Coinciding with World Press Freedom Day (May 3rd), global media outlets unite as One Free Press Coalition to publish this annual “10 Most Urgent” list, bringing attention to fellow journalists who are being imprisoned for seeking to tell the truth. These ten cases illuminate governments’ efforts at criminalizing journalism, silencing the media, and withholding information from the public.

The list is compiled in collaboration with the Committee to Protect Journalists (CPJ), International Women’s Media Foundation (IWMF) and Reporters Without Borders (RSF). According to CPJ data, 361 journalists were behind bars worldwide at the end of 2024 (up from 320 in 2023).

In August 2024, the One Free Press Coalition celebrated the release of two American journalists—Evan Gershkovich and Alsu Kurmasheva—from Russian detention after their cases topped the May 2024 list of “10 Most Urgent” press freedom cases. Kurmasheva prepared the following message in April 2025 ahead of World Press Freedom Day.

Given the increasing number of journalists detained for simply doing their jobs and seeking to tell the truth, and given the successful 2024 campaign to free Gershkovich and Kurmasheva, the One Free Press Coalition crucially and emphatically unites our collective voices in support of the following individuals and their urgent cases of press persecution.

1. Jimmy Lai (Hong Kong)

Since December 2020, Jimmy Lai Chee-ying has been jailed in solitary confinement in a Hong Kong maximum-security prison. The 77-year-old media entrepreneur and British citizen founded the newspaper Apple Daily which has since been shuttered in China’s crackdown on pro-democracy advocacy and journalism. Lai’s son Sebastien told CPJ in late 2024, “For his dedication to freedom, they have taken his away. For his bravery in standing in defense of others, they have denied him human contact.” Beijing has repeatedly delayed Lai’s trial on charges of sedition and conspiring to collude with foreign forces, while Lai is currently serving a sentence of 5 years and 9 months. Lai denies the charges and has pleaded not guilty. His legal team told PBS in 2024 that Lai has been “prosecuted for being a journalist and for his writing, raising human rights concerns with international human rights organizations, and speaking to politicians internationally to raise concern about these issues.”

2. Shin Daewe (Myanmar)

Award-winning documentary filmmaker Shin Daewe was ordered a life sentence in 2024 (since reduced to 15 years) on charges of illegal possession of an unregistered drone, after being arrested and interrogated by police in 2023 when she was receiving the drone that she had ordered online. According to a VOA report, Daewe was denied legal representation and convicted of financing terrorist activities. Her husband noted that Daewe appeared to have been beaten during police interrogations, based on visible stitches on her head and welts on her arms. Daewe reported for local media group Democratic Voice of Burma and regularly freelanced for Radio Free Asia, contributing documentary coverage about environmental issues and the toll of armed conflict on the country’s civilians. CPJ reports Myanmar as the world’s second-worst jailer of journalists.

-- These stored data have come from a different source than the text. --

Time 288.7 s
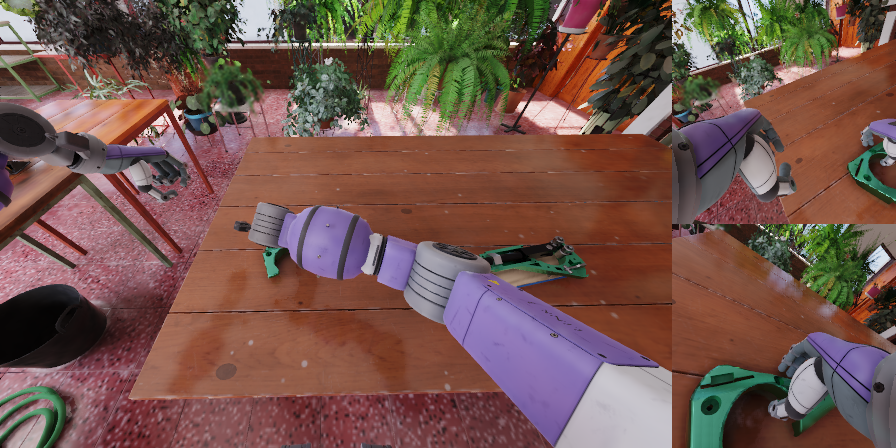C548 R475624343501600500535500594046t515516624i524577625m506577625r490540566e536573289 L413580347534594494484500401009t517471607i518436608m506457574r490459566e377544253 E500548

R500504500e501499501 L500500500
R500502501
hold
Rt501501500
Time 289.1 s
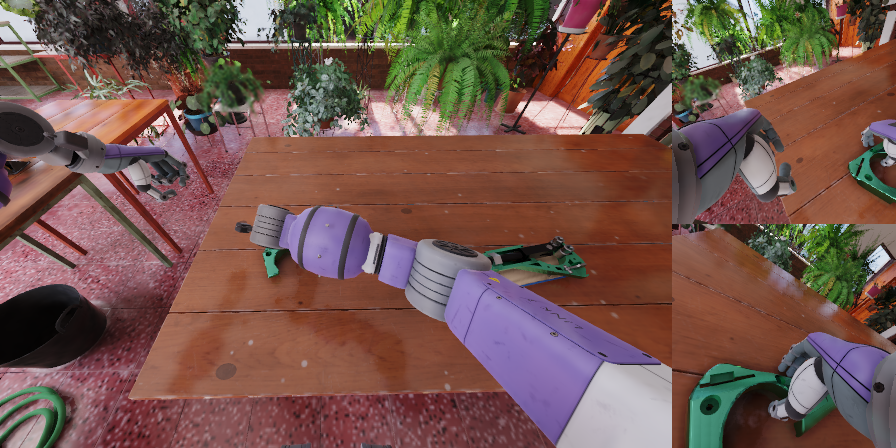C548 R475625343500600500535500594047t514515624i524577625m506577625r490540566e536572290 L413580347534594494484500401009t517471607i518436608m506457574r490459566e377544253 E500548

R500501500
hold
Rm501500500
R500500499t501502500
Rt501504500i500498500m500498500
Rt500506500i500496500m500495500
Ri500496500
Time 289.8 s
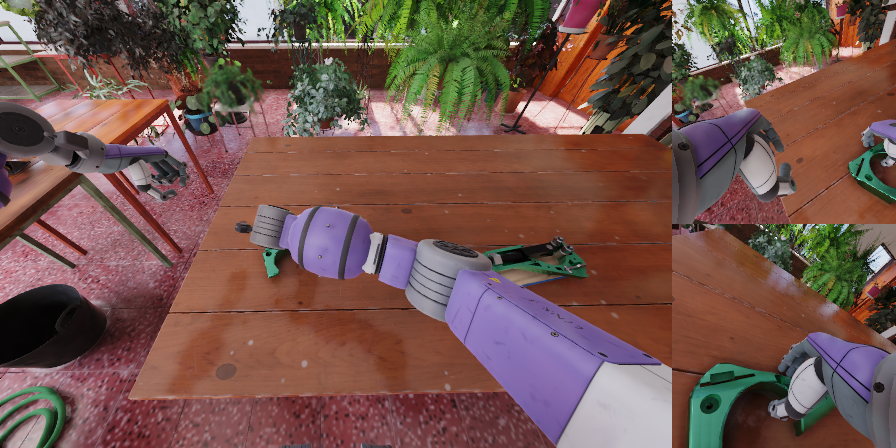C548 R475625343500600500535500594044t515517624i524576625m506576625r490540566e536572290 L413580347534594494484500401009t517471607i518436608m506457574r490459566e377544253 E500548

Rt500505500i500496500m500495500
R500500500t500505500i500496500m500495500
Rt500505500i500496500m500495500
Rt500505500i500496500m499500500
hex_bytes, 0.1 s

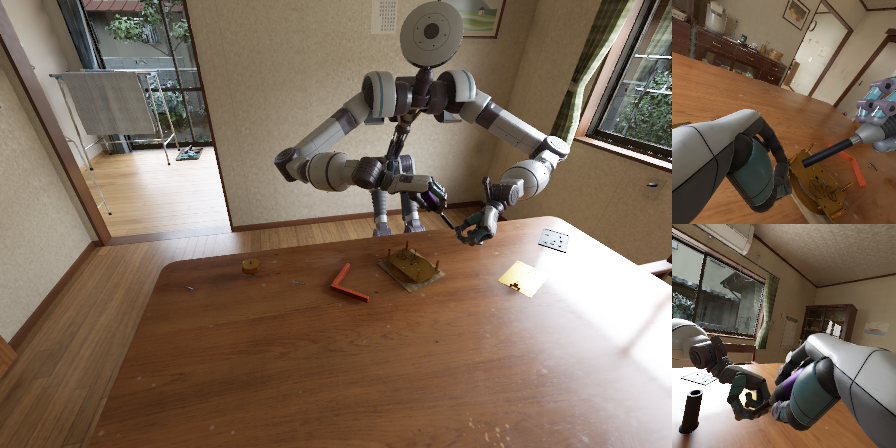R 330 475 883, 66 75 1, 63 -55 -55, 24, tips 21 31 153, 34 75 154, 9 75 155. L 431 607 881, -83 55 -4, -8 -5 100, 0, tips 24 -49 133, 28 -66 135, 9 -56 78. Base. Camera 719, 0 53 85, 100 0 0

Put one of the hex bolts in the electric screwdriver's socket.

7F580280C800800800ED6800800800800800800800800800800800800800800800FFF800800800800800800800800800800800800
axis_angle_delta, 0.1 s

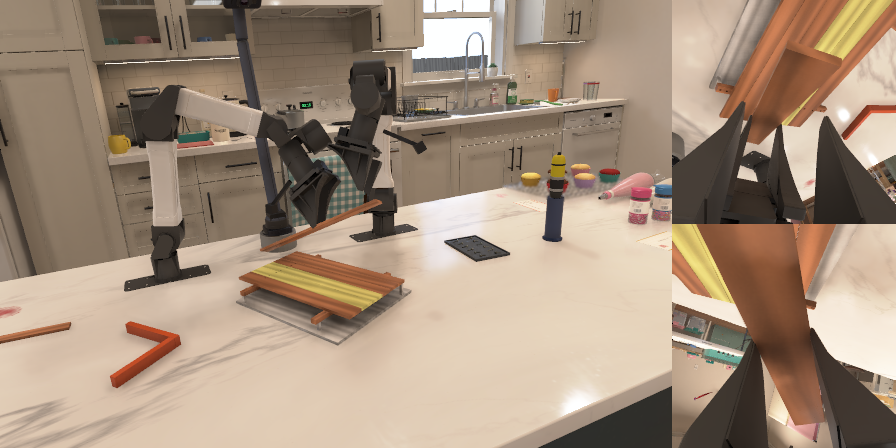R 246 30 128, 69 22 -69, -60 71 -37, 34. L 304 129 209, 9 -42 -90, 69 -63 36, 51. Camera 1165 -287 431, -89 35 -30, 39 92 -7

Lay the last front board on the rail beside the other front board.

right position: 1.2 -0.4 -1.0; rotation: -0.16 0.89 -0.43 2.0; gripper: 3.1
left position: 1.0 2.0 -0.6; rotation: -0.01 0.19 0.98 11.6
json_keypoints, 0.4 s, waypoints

3. Frenchie Mae Cumpio (Philippines)

Tacloban-based journalist Frenchie Mae Cumpio, 26, has been held in pre-trial detention for five years. Authorities raided her home in February 2020 and arrested her—along with colleagues Marielle Domequil and Alexander Abinguna—on charges of illegal firearms possession and terrorism financing, which she denies. Cumpio testified to having been subjected to months of surveillance and harassment prior to the raid, and an outside investigation found that a firearm and grenade were planted by military members in her home to incriminate the then-21-year-old. Her reporting included local radio coverage of military and police abuse and independent media stories about marginalized people in the Philippines. If convicted, she faces up to 40 years in prison.

4. Pham Doan Trang (Vietnam)

Vietnamese author, journalist and activist Pham Doan Trang, 45, was arrested in 2020 and accused of “anti-state propaganda.” She was held incommunicado for more than one year before her one-day trial and conviction in 2021, sentencing her to nine years in prison. For years prior to her arrest, she endured threats, police brutality, self-imposed exile and interrogations over her writings about democracy, freedom of expression, human rights, environmental degradation and women’s empowerment. Her work had appeared in Luat Khoa legal magazine which she founded, independent English-language website The Vietnamese, state media, and exile-run blog Danlambao. Former PEN America CEO Suzanne Nossel said in 2024, “She has sacrificed her health and freedom in the pursuit of justice.”

5. Ihar Losik (Belarus)

A freelance journalist for Radio Free Europe/Radio Liberty’s Belarus Service, Ihar Losik was detained in June 2020 in advance of Belarus’ rigged election in August. He was tried on charges including “organization of mass riots” and “incitement to hatred.” After a five-month closed-door trial in 2021 resulting in convictions for six journalists, Losik was sentenced to 15 years in prison. Reports suggest that Losik, 32, has endured hunger strikes, frequent cell transfers, denied mail privileges and self-inflicted injuries, and he is currently being held incommunicado. In 2025, RSF filed a complaint at the International Criminal Court on his behalf. President Alexander Lukashenko and his regime have cracked down on independent media, holding dozens of political prisoners, including having detained Losik’s wife Darya for more than a year after she gave an interview to Poland-based news outlet Belsat.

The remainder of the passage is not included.